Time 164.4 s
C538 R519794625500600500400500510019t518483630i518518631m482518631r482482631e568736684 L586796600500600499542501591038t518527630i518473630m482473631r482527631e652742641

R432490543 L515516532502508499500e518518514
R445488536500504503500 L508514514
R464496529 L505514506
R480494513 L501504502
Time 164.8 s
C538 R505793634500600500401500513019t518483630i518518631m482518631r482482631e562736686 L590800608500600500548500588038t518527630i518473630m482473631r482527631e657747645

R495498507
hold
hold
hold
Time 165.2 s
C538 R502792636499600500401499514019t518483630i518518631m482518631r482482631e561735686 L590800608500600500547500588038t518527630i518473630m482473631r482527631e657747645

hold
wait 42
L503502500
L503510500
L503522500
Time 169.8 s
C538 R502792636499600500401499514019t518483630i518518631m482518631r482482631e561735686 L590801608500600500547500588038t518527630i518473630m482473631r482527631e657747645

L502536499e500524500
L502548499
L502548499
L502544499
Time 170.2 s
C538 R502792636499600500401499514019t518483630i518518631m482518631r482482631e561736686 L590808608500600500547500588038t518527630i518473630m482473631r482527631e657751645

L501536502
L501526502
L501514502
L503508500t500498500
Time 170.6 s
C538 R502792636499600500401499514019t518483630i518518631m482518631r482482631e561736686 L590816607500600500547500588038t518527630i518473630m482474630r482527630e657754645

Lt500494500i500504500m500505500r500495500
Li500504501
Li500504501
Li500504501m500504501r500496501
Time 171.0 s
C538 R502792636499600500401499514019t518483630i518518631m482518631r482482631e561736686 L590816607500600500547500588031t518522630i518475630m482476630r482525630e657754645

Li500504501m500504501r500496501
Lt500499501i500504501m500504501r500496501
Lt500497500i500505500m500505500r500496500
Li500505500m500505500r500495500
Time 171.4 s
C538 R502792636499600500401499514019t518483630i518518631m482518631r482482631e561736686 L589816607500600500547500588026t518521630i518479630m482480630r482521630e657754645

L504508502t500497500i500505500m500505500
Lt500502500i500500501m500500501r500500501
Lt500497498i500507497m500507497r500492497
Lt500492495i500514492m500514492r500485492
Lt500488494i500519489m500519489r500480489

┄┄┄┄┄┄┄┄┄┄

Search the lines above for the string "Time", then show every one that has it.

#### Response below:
Time 164.4 s
Time 164.8 s
Time 165.2 s
Time 169.8 s
Time 170.2 s
Time 170.6 s
Time 171.0 s
Time 171.4 s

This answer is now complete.